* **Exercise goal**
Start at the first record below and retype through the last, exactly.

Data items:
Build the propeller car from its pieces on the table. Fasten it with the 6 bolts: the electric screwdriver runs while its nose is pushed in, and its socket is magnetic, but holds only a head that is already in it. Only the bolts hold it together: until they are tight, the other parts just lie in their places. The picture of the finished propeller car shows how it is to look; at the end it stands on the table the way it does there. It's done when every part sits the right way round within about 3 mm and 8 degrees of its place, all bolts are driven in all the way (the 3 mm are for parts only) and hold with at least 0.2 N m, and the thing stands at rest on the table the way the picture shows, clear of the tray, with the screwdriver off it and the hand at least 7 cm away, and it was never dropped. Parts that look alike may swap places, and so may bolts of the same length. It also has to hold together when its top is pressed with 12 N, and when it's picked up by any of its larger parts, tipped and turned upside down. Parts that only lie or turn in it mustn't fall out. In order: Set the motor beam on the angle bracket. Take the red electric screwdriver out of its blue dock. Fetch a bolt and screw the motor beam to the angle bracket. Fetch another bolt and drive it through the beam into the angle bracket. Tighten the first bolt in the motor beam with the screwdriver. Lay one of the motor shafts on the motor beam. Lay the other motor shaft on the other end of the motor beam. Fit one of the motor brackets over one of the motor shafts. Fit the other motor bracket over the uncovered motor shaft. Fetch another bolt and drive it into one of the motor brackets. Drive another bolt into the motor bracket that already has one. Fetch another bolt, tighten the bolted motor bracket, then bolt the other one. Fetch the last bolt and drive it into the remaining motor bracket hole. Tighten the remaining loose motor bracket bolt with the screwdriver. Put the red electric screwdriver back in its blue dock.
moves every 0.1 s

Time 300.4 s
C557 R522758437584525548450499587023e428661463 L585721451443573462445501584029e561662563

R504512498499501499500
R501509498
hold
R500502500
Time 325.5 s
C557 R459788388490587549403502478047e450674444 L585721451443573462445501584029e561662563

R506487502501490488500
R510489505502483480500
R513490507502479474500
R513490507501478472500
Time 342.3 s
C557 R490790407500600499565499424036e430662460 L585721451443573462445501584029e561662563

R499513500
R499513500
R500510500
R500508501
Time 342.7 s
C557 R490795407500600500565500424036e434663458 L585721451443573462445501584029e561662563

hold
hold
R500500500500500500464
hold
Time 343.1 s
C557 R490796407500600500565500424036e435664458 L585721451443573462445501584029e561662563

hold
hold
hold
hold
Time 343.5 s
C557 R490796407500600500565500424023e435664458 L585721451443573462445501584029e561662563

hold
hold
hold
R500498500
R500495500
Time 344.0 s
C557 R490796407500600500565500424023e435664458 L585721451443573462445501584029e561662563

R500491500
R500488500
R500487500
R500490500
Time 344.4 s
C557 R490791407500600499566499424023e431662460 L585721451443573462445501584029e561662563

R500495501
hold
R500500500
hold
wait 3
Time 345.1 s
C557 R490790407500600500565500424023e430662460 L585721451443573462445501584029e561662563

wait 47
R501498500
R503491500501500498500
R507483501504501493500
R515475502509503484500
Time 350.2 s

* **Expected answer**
Build the propeller car from its pieces on the table. Fasten it with the 6 bolts: the electric screwdriver runs while its nose is pushed in, and its socket is magnetic, but holds only a head that is already in it. Only the bolts hold it together: until they are tight, the other parts just lie in their places. The picture of the finished propeller car shows how it is to look; at the end it stands on the table the way it does there. It's done when every part sits the right way round within about 3 mm and 8 degrees of its place, all bolts are driven in all the way (the 3 mm are for parts only) and hold with at least 0.2 N m, and the thing stands at rest on the table the way the picture shows, clear of the tray, with the screwdriver off it and the hand at least 7 cm away, and it was never dropped. Parts that look alike may swap places, and so may bolts of the same length. It also has to hold together when its top is pressed with 12 N, and when it's picked up by any of its larger parts, tipped and turned upside down. Parts that only lie or turn in it mustn't fall out. In order: Set the motor beam on the angle bracket. Take the red electric screwdriver out of its blue dock. Fetch a bolt and screw the motor beam to the angle bracket. Fetch another bolt and drive it through the beam into the angle bracket. Tighten the first bolt in the motor beam with the screwdriver. Lay one of the motor shafts on the motor beam. Lay the other motor shaft on the other end of the motor beam. Fit one of the motor brackets over one of the motor shafts. Fit the other motor bracket over the uncovered motor shaft. Fetch another bolt and drive it into one of the motor brackets. Drive another bolt into the motor bracket that already has one. Fetch another bolt, tighten the bolted motor bracket, then bolt the other one. Fetch the last bolt and drive it into the remaining motor bracket hole. Tighten the remaining loose motor bracket bolt with the screwdriver. Put the red electric screwdriver back in its blue dock.
moves every 0.1 s

Time 300.4 s
C557 R522758437584525548450499587023e428661463 L585721451443573462445501584029e561662563

R504512498499501499500
R501509498
hold
R500502500
Time 325.5 s
C557 R459788388490587549403502478047e450674444 L585721451443573462445501584029e561662563

R506487502501490488500
R510489505502483480500
R513490507502479474500
R513490507501478472500
Time 342.3 s
C557 R490790407500600499565499424036e430662460 L585721451443573462445501584029e561662563

R499513500
R499513500
R500510500
R500508501
Time 342.7 s
C557 R490795407500600500565500424036e434663458 L585721451443573462445501584029e561662563

hold
hold
R500500500500500500464
hold
Time 343.1 s
C557 R490796407500600500565500424036e435664458 L585721451443573462445501584029e561662563

hold
hold
hold
hold
Time 343.5 s
C557 R490796407500600500565500424023e435664458 L585721451443573462445501584029e561662563

hold
hold
hold
R500498500
R500495500
Time 344.0 s
C557 R490796407500600500565500424023e435664458 L585721451443573462445501584029e561662563

R500491500
R500488500
R500487500
R500490500
Time 344.4 s
C557 R490791407500600499566499424023e431662460 L585721451443573462445501584029e561662563

R500495501
hold
R500500500
hold
wait 3
Time 345.1 s
C557 R490790407500600500565500424023e430662460 L585721451443573462445501584029e561662563

wait 47
R501498500
R503491500501500498500
R507483501504501493500
R515475502509503484500
Time 350.2 s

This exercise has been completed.